Coder: "It's doing <blah blah> for <blah blah> to <blah blah>."
Me: "Why did you have to tell me that?"
Coder: "Because it's badly commented?"
Me: "You got it in one."

[1] Transparent code also answers this question, but transparency is too subjective. So I just tell my team to treat question 1 as an "always comment". This saves the newbies from an experienced coder's ego, and it saves experienced coders from a newbie's bad judgement.
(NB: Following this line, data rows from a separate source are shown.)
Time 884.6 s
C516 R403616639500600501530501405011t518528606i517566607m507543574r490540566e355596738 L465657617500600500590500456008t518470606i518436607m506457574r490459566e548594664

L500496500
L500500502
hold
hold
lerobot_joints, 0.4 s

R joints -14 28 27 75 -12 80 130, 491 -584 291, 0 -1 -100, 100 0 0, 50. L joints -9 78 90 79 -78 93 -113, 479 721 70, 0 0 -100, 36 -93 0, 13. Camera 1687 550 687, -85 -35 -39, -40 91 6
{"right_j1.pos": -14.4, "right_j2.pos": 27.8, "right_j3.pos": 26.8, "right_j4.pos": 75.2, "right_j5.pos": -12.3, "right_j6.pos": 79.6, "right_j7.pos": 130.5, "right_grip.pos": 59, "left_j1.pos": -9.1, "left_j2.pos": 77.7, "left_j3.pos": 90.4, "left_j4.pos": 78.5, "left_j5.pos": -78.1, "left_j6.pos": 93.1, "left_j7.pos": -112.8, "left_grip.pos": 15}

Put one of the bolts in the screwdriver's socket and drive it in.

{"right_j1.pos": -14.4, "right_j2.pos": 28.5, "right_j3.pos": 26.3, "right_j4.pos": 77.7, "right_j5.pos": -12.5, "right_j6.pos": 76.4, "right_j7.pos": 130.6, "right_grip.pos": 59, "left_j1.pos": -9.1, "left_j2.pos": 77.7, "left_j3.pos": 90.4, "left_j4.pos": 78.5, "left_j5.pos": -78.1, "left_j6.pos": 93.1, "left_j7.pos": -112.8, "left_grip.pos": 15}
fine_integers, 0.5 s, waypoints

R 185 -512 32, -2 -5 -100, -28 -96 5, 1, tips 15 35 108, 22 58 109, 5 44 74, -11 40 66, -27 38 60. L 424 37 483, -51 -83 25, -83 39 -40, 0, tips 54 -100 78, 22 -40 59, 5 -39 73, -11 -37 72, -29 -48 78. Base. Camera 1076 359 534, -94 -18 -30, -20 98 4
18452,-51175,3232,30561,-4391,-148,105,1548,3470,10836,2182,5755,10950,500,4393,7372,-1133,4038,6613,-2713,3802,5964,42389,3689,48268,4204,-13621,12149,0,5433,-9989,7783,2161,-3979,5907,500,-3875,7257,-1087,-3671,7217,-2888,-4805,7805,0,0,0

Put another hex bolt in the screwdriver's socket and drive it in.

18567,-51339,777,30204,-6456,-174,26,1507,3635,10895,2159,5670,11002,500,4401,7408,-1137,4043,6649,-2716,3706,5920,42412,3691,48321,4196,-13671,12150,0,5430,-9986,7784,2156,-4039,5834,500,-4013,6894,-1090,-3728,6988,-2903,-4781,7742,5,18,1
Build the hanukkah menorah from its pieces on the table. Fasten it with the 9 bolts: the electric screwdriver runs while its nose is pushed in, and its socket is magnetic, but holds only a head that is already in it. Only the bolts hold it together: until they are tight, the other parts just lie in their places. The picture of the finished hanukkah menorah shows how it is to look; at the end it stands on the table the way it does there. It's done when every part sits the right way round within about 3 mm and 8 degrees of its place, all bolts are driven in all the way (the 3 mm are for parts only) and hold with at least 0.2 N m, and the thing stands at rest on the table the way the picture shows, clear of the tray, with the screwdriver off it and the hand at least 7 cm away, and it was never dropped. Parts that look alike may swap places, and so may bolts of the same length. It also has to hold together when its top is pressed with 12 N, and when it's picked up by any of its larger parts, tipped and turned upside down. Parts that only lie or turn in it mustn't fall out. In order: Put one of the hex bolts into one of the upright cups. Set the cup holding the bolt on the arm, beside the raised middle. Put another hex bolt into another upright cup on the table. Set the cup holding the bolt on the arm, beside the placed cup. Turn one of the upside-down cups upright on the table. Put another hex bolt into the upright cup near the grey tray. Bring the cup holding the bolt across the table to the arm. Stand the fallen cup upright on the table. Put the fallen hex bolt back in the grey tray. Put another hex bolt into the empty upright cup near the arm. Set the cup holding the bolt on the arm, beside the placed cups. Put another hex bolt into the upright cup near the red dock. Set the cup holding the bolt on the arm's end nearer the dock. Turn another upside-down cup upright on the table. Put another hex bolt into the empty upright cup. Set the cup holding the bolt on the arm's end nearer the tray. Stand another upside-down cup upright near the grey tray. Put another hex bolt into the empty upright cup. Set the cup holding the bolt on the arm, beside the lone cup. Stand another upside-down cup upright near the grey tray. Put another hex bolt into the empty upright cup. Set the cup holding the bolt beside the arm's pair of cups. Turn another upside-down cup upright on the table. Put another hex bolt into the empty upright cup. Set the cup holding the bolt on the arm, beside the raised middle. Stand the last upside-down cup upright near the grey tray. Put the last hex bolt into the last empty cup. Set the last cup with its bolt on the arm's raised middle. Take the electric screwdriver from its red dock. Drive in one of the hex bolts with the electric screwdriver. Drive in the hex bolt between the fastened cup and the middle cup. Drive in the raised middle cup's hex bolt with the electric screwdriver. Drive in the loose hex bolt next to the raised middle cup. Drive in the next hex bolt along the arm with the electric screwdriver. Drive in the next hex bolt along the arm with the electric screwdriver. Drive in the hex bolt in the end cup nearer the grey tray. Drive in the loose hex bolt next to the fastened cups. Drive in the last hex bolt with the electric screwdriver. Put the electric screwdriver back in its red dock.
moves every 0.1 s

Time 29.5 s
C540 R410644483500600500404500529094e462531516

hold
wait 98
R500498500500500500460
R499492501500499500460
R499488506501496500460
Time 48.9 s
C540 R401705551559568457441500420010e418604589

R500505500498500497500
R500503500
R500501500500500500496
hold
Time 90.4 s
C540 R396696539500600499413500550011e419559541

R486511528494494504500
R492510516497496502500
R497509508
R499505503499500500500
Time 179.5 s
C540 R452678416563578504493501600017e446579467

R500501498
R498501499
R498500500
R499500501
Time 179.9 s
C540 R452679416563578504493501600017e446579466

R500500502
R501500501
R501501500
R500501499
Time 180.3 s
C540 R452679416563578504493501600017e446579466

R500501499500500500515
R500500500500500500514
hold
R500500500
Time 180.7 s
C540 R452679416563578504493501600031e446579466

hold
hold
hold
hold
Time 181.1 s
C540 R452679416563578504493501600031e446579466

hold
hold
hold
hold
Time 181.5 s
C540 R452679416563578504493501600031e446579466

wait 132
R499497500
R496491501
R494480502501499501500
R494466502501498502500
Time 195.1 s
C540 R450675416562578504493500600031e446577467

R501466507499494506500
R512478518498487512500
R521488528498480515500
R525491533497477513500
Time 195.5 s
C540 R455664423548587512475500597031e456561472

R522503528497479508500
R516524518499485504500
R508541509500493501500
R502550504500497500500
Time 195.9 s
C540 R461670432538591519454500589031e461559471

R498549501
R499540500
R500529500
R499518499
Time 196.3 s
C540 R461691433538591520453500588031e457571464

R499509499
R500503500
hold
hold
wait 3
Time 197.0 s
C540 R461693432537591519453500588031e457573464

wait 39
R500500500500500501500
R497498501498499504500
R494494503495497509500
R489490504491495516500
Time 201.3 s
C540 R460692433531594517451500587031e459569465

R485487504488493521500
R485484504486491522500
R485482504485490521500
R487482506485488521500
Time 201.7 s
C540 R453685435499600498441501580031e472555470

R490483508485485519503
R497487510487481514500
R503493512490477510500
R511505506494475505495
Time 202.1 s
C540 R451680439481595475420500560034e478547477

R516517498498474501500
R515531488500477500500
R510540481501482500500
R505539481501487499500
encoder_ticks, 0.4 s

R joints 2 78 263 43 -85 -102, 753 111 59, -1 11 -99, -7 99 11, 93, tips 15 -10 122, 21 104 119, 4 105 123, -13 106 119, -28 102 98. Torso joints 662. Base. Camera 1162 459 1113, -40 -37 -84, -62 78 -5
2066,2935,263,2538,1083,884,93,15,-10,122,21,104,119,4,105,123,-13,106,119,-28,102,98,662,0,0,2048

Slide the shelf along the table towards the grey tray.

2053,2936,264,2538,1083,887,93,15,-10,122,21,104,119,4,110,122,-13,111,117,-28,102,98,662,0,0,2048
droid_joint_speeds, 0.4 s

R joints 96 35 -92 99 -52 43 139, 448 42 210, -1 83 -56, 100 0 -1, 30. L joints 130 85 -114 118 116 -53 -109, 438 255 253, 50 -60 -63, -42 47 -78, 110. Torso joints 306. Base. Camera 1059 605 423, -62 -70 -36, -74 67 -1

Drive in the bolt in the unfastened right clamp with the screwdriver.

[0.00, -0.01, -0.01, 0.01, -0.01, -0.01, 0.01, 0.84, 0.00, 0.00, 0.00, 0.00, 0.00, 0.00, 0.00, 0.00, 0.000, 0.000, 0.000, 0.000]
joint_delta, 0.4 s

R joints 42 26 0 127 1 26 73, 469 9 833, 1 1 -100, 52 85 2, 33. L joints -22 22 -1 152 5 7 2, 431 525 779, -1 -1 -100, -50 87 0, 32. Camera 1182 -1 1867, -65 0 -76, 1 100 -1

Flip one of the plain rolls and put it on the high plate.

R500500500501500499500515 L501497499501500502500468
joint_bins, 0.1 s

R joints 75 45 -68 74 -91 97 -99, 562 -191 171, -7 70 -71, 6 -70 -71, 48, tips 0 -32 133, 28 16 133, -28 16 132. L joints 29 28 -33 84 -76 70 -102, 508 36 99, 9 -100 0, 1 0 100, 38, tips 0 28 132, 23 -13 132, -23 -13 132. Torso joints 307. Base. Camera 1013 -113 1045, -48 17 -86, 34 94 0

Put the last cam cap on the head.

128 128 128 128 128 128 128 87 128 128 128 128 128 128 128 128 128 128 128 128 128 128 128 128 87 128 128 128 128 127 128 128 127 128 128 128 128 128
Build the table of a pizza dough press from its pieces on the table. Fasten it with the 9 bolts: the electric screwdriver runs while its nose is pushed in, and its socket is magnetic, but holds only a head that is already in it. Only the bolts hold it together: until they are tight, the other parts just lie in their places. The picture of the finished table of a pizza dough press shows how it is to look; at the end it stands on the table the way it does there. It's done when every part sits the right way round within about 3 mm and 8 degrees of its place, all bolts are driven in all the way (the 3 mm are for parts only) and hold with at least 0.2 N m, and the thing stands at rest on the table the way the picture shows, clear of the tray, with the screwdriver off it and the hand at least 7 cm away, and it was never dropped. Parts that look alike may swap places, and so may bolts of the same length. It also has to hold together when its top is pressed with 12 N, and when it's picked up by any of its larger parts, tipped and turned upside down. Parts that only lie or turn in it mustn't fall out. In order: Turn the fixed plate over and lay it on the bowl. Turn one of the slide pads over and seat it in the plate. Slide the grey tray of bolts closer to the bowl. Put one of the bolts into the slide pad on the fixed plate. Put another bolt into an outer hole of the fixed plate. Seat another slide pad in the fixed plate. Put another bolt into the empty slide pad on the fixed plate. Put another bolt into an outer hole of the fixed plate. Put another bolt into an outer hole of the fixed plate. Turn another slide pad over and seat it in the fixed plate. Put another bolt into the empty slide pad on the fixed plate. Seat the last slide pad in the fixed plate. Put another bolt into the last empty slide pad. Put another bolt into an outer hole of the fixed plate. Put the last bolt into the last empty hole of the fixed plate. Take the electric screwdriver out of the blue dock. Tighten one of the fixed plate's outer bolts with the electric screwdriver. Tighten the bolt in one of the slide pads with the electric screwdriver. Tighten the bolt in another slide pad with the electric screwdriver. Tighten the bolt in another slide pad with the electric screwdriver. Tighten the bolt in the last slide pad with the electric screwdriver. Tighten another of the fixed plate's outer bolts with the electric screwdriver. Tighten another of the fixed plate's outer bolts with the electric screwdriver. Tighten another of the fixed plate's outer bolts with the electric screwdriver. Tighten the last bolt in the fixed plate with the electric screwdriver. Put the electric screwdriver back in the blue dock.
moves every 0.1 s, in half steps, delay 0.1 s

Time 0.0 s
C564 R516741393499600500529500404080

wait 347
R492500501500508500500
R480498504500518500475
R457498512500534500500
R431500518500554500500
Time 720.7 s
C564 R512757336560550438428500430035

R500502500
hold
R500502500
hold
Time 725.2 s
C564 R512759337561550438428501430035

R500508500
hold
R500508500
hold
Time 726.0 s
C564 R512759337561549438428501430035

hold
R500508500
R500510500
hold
I've found that following the Javadoc and/or Doxygen type of thing aims me toward better comments.

What about

and if there progams calculates the comment lines , the empty lines and the code lines in agroup of code files and calculate the code efficiecy

thanks alot

//*************************************************************
//*************************************************************
// Program name
// Copyright (c) 200? by
// ALL RIGHTS RESERVED
//*************************************************************
//*************************************************************
// Date: Coded by:
// Filename: Module name:
// Source file:
// Program description:
//
//*************************************************************
// Libraries and software support:
//
//*************************************************************
// Development environment:
//
//*************************************************************
// System requirements:
//
//*************************************************************
// Start date:
// Update history:
// DATE MODIFICATION
//
//*************************************************************
// Test history:
// TEST PROTOCOL DATE TEST RESULTS
//
//*************************************************************
// Programmer comments:
//
//
//*************************************************************
//*************************************************************


try this one....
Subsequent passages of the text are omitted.